А еще по этому поводу мне вспоминается тот знаменитый эпизод в “Войне и мире”, где проигравший Николай Ростов ждет прихода отца, чтобы признаться в совершенном преступлении, и слышит пение сестры: “Какие тут проигрыши, и Долоховы, и честное слово!.. Все вздор! Можно зарезать, украсть и все-таки быть счастливым…”
Оттого, что рассказчик Притулы — один из жителей Фонарева, сторонний наблюдатель, которому не все обстоятельства известных ему историй удается выяснить (этот мотив звучит постоянным рефреном), особенно ярко вспыхивают психологические подробности, которые только изнутри ситуации и можно почувствовать. “Таисия Павловна потом вспоминала, что Андрей глазами что-то искал на полу, видать, заранее сказал себе: приду в бывшую семью и бухнусь на колени, но что-то удержало его, и он не бухнулся”.
Было бы упущением не упомянуть о совсем коротких рассказах-анекдотах, таких, как, например, совершенно зощенковские “Счастье”, “Выжимки”. Анекдоты на бумаге обычно, как рыбы, вынутые из воды, дохнут, а у Притулы, наоборот, обретают вечную, можно сказать, молодость. Очень смешные! (“И на лице ее вспыхнула такая радость, что проходи мимо доморощенный какой философ, решающий, а что же все-таки такое — счастье, он нашел бы однозначный ответ: счастье — это когда могли украсть сыночка, а уперли только коляску”).
В прозе последних десятилетий привычным средством завладеть избалованным вниманием читателя стали экзотические сюжеты, эротические сцены, уголовщина. В этих сильно действующих уловках тонет реальное, тихое, но от этого не менее острое, хочется сказать, простое, но нет, как раз — непростое человеческое чувство. Притуле удается вывести его на свет божий, и это поистине удивительно: трудно его высвободить из повседневности, еще труднее описать, не впадая в штампы. Та “последняя прямота”, которая здесь требуется, на самом деле проистекает из высокого искусства, виртуозного владения стилем, композицией, формой. Ведь короткий рассказ — самый сложный прозаический жанр. Он, между прочим, требует и занимательности; любопытство пресыщенного изобретательным вымыслом читателя не должно погаснуть. Ради справедливости скажу, что все сюжеты Притулы преследуют эту цель, но в некоторых (что редко) возникает ощущение нарочитости: когда банкир убивает на концерте исполнительницу, этому не очень-то веришь: хотя приведены психологические мотивы поступка, сам поступок все-таки кажется натяжкой. Везде, где читатель прозревает “креативную”, как теперь говорят, мысль автора, складывается впечатление, что его ведут заранее предусмотренными путями, и только там, где неожиданность и таинство присутствия в чужой жизни кажутся необъяснимыми, проза достигает доступных искусству вершин. Большинство рассказов Притулы таковы.
Елена НЕВЗГЛЯДОВА.
С.-Петербург.
Счастливый пленник стихотворства
Анатолий Добрович. Монолог. Тель-Авив, 2000, 162 стр.

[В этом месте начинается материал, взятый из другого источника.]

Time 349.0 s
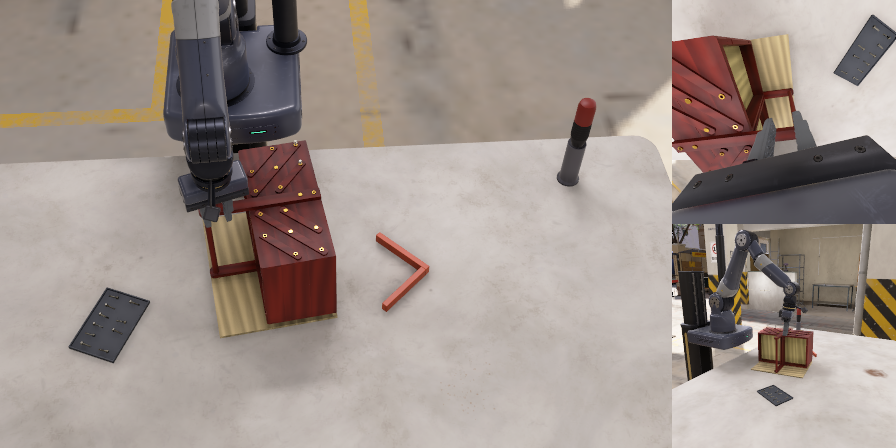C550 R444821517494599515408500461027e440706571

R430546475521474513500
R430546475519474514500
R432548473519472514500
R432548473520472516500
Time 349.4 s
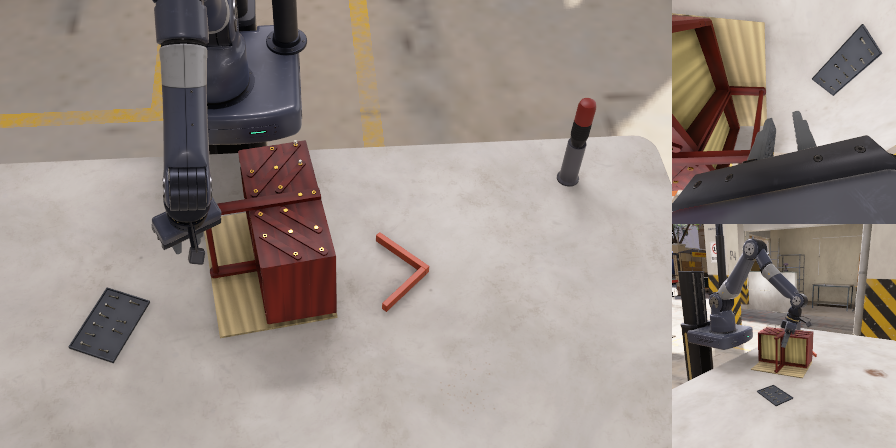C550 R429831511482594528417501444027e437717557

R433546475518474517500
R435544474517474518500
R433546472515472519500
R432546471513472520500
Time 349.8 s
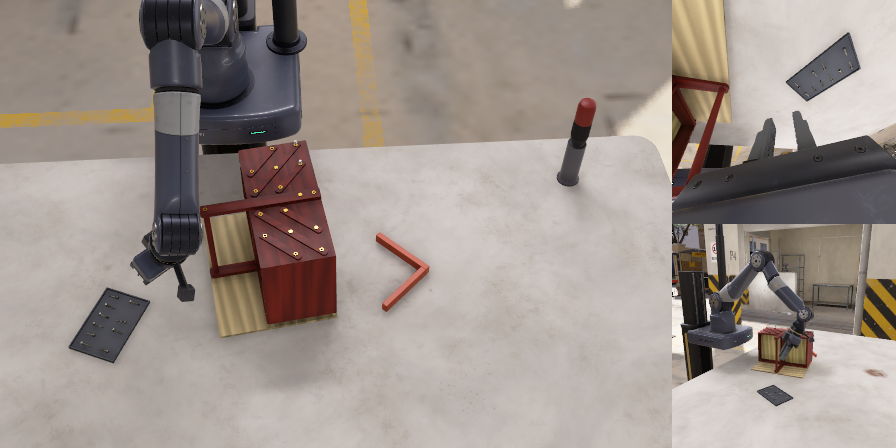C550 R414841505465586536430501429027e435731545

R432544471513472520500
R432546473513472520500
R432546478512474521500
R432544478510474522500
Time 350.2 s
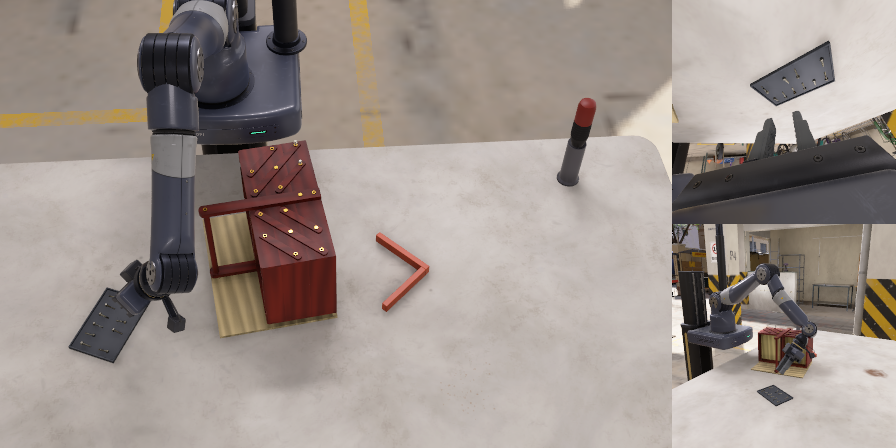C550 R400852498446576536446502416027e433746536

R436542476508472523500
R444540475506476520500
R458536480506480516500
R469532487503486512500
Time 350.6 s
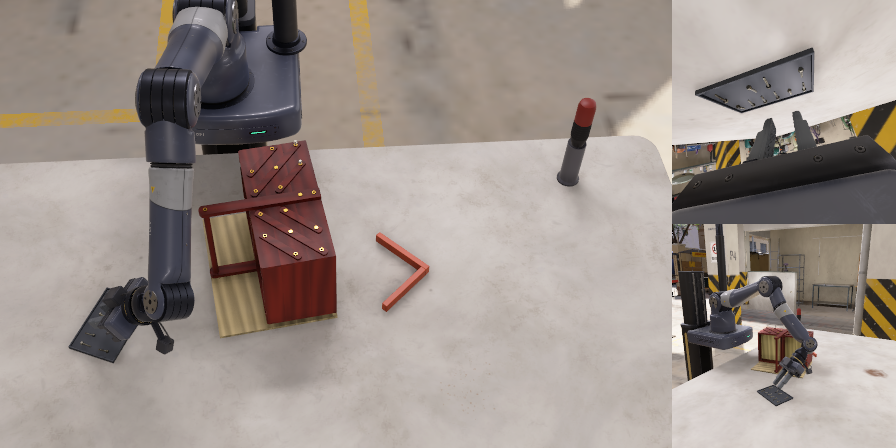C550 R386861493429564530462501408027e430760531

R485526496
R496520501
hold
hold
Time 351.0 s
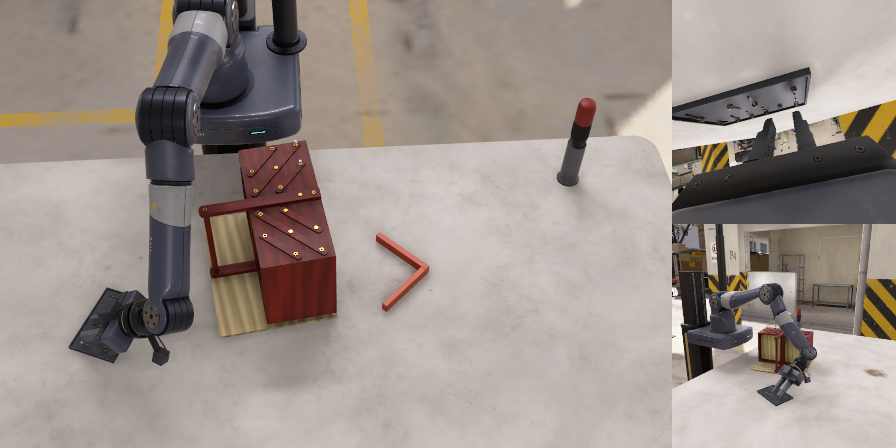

Анатолий Добрович. Линия прибоя. Иерусалим, 2003, 155 стр.
Сначала должен приватно оговориться. В конце концов, два полноценных стихотворных сборника — мое первое знакомство с поэзией Анатолия Добровича. Думаю, что во многом исчерпывающее. Ведь это не подборка в журнале или выступление на литературном вечере, а две сотни стихотворений, созданных на протяжении почти полувека, и два десятка песен (к одной из книг приложен компакт-диск). Когда отношения, обозначаемые формулой “читатель — поэт”, строятся на столь внушительном фундаменте, они невольно перерастают формат поверхностного впечатления. Это уже целая история, можно сказать, погружение, и, как ниже выяснится, вполне благодарное. Поэтому сначала чуть-чуть из жанра комнатной философии, касающейся пристрастного чтения поэзии в наши дни. Не просто стихотворных текстов, а именно поэзии, когда ведем речь о трудах человека, через которого, говоря словами Чуковского о Блоке, непрерывной струей идет какая-то бесконечная песня.
В свое время поняв (без умозаключений, но вполне явственным озарением) и впоследствии живя с пониманием, что за талантливыми стихами того или иного твоего современника действительно стоит душа их автора, выражающая свое таинственное существо; стоит неповторимая личность, в коей она держится; стоит описываемый, но непознаваемый мир, частью которого она является, и, наконец, стоит новая стихотворная музыка, новая просодия, — так вот, с какого-то момента стараешься свой собственный, однажды устоявшийся круг чтения не расширять. Понимание этого, конечно, приходит не сразу, но когда-нибудь да приходит1. Ведь здесь, на этом поле, ты уже давно не почитываешь, но принимаешь в себя.